In our quest toward ‘goldilocks medicine’ we traveled in mid November 2011 to St. Louis Park near Minneapolis, Minnesota. We were invited by city officials and organizations — including Park Nicollet Medical Home Program and Park Nicollet Foundation — convened by Marjorie Herdes and William Stockton from Mobius to discuss new city initiatives.
I shared some new thoughts along with some standard stuff about minimally disruptive medicine. The new thoughts refer to the role communities can play in reducing the burden of treatment for patients with multiple chronic conditions.

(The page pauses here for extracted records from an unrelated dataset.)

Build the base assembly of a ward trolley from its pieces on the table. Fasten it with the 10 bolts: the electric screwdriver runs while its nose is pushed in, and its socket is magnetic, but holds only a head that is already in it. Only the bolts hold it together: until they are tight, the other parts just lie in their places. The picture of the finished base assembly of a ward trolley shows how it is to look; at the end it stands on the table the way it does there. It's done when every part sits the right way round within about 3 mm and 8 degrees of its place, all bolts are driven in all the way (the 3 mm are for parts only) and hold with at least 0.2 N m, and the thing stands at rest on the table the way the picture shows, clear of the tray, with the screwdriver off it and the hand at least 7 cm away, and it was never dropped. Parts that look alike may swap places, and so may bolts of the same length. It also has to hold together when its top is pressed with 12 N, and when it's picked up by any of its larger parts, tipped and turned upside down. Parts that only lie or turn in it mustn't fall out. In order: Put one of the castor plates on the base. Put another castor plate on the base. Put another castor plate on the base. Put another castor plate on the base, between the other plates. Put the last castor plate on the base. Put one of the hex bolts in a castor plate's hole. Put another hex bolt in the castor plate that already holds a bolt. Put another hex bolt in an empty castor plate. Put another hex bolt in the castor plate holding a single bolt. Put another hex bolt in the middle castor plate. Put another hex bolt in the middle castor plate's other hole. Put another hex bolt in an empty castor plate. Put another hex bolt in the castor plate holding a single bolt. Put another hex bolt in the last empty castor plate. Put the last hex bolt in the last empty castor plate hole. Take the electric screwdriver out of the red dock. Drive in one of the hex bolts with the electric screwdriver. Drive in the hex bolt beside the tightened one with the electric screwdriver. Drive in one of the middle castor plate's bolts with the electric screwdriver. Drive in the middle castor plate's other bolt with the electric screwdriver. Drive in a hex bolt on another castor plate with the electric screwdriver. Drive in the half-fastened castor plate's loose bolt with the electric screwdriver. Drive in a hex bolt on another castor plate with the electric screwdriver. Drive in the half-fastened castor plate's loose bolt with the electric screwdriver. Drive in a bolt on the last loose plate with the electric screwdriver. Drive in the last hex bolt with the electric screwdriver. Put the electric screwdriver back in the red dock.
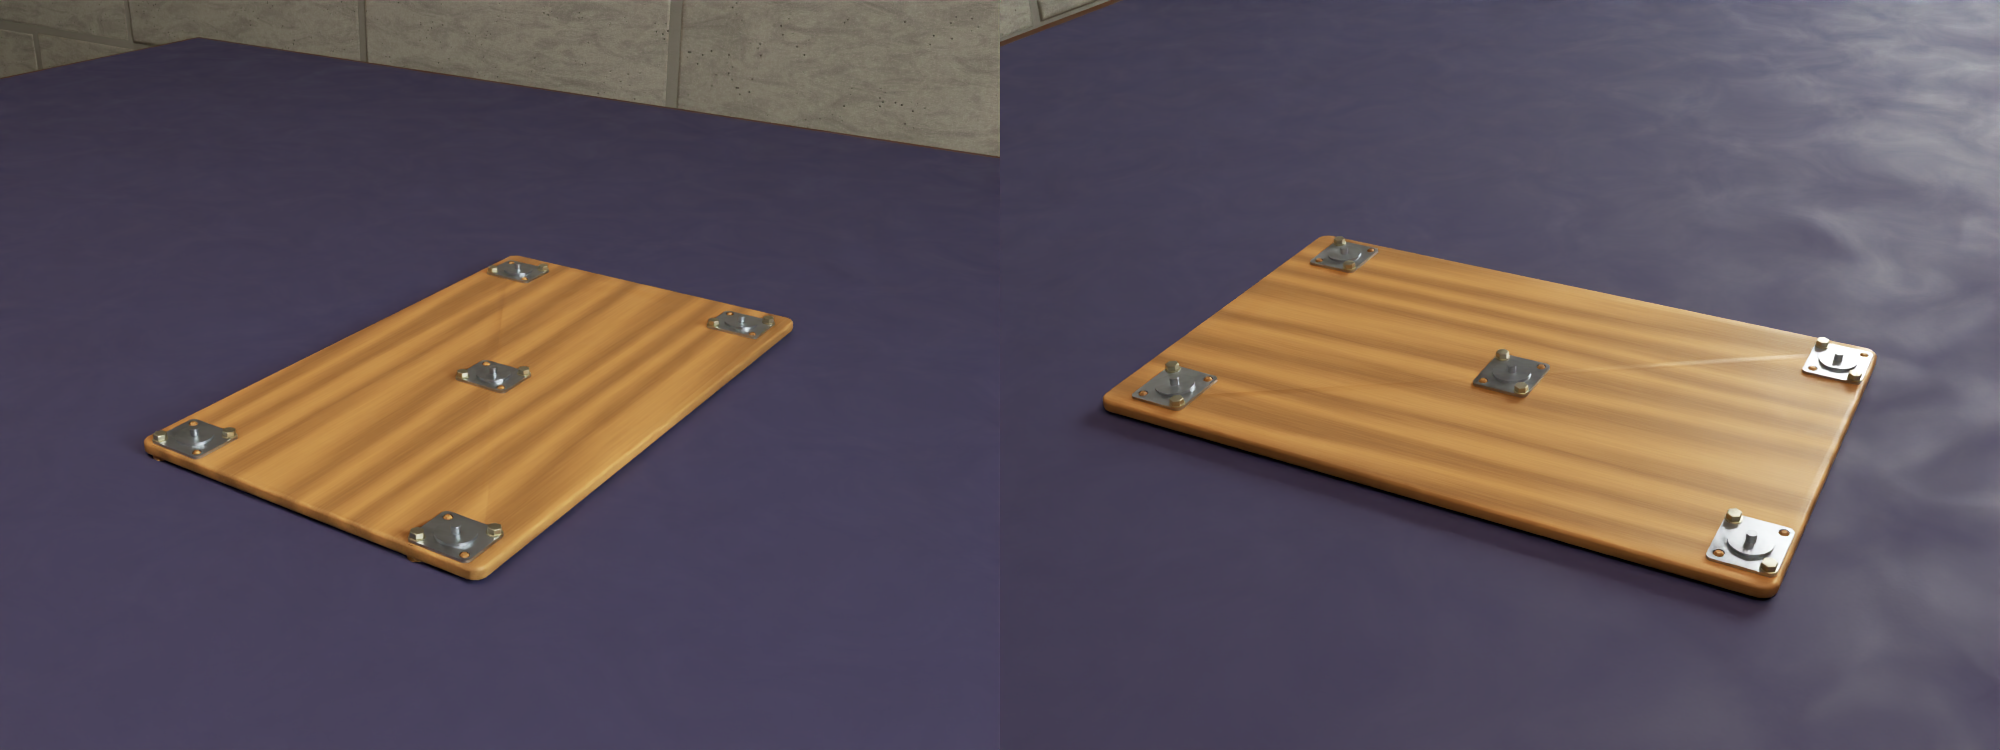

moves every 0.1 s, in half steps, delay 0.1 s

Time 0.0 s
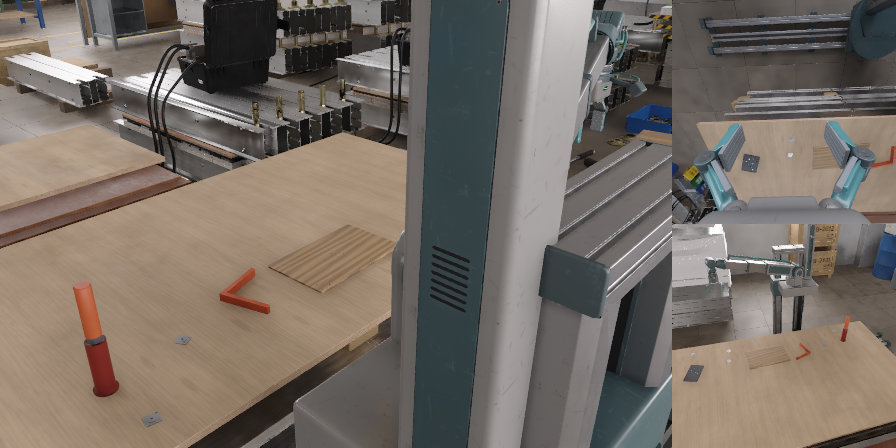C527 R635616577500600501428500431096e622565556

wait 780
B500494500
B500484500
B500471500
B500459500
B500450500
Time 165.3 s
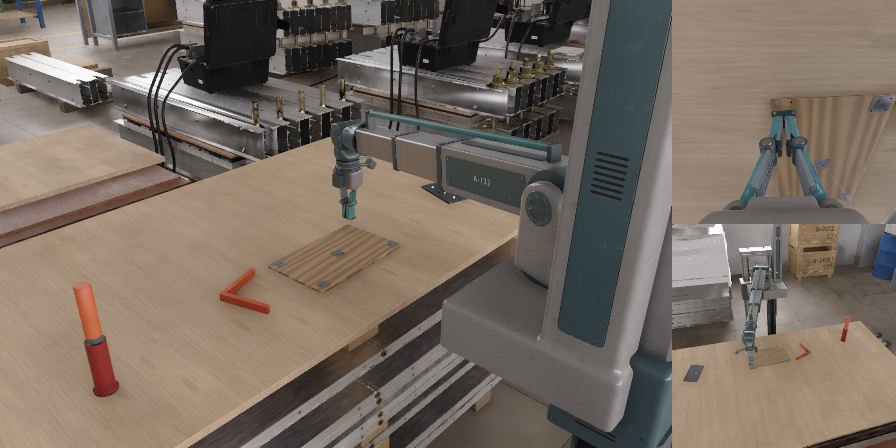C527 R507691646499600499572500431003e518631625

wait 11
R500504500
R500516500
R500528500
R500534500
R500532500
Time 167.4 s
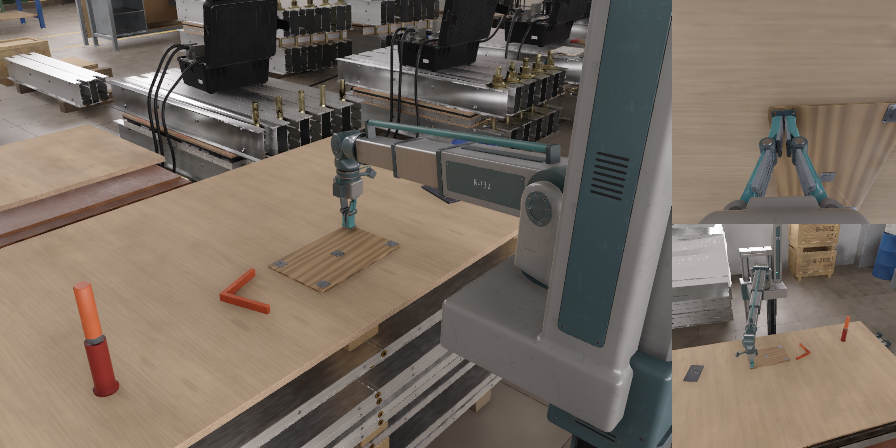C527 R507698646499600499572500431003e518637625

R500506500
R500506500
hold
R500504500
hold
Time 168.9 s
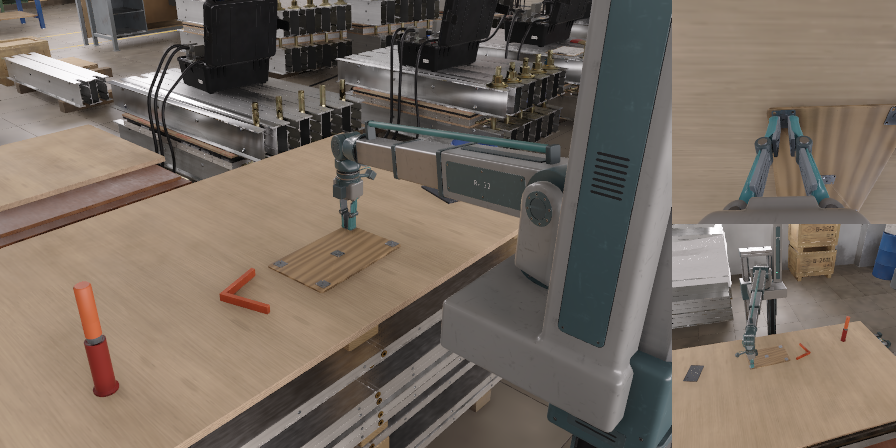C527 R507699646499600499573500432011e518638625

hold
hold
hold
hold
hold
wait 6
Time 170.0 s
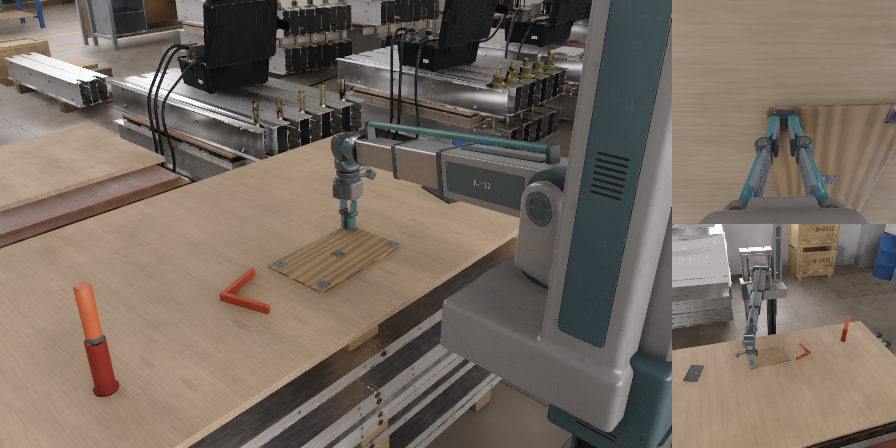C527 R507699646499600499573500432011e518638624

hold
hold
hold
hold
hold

They were particularly impressed by data from Mayo Clinic showing that patients with 3 or more chronic conditions account for 5% of Medicare patients and incur 50% of all healthcare expenditures. These data is similar to that reported several years ago from the MEPS; as opposed to what I would have predicted this 5:50 rule appears to have remained the same for the last 15 years (see this from 1996 and this from 2008). Also, the latest report from the MEPS (2008) identifies 10% of the population now accounting for 60% of all healthcare expenditure. This group is most likely female, poor, of an ethnic or racial minority and with poor self-rated health. Of note, 1% of the population accounts for 25% of healthcare costs!.
Returning to the 5:50 rule – the fact that counting comorbid conditions can identify this group offers an opportunity for targeting folks on the basis of their complexity. The challenges of this 5% include a very large burden of treatment which often exceeds the capacity of patients and of their caregivers and leads to reduced healthcare access and use, and poor self-care, i.e., to bad outcomes.

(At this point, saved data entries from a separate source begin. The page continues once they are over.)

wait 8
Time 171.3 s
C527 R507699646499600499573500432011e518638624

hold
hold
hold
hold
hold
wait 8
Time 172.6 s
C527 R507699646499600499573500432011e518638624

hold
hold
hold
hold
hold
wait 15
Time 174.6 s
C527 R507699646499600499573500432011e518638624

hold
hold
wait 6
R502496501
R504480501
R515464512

While the Chronic Care Model and other forms of intensive primary care can enhance the quality of care for patients with chronic conditions, these models have failed to account for the workload-capacity imbalance that often characterizes these patients and leads to waste and poor outcomes through poor treatment fidelity.
What could organized communities do about this? How could they improve patients’ capacity to face the workload of comorbid chronic disease, improve their health, and bend the cost curve?
Many ideas were considered and discussed, greatly facilitated by the work our colleague Nathan Shippee, a brilliant sociologist, has been advancing to understand the balance of capacity and workload in these ‘five-percenters’.
Capacity seems to result from marshaling resources in the following domains:
- Personal: resilience, physical and mental function, quality of life, self-efficacy, literacy, education, values
- Medical: design of healthcare services, accessibility and outreach, care coordination
- Financial: transportation, communication, housing, coverage, access
- Social: emotional, social, and instrumental (practical) support
- Contextual: neighborhood design, healthy environment and resources, location, safety
Community programs that could provide resources in one or more of these domains could partner with primary care medical homes focused on this population and help enhance their capacity to face the existing (and hopefully shrinking) workload of being a chronic patient.
Turns out that at St. Louis Park there are already many organizations and programs that offer services that could enhance capacity for patients and caregivers. Everyone in the room agreed that the challenge is to make eligible folks aware that these services exist, often at no cost to the beneficiaries.
Of course poor access to help is a hallmark of an overwhelmed patient, one whose workload exceeds their capacity. Thus a key priority is to work with existing programs to explore how much work does it take to access and use their services and to redesign their offerings to reach out to these folks in a minimally disruptive way.
This innovation – of communities that reach out to patients and caregivers to optimize their treatment burden – may hold an important key in improving population health, enhance the experience of care, and bend the cost curve, probably in that order. Given that many of the patients are relatively young, the community will benefit not only from lower per capita healthcare costs but also a closer-knit community with its members contributing to its development and well being. And they would help healthcare systems produce better outcomes as they pursue minimally disruptive medicine. Seems like it will take a village.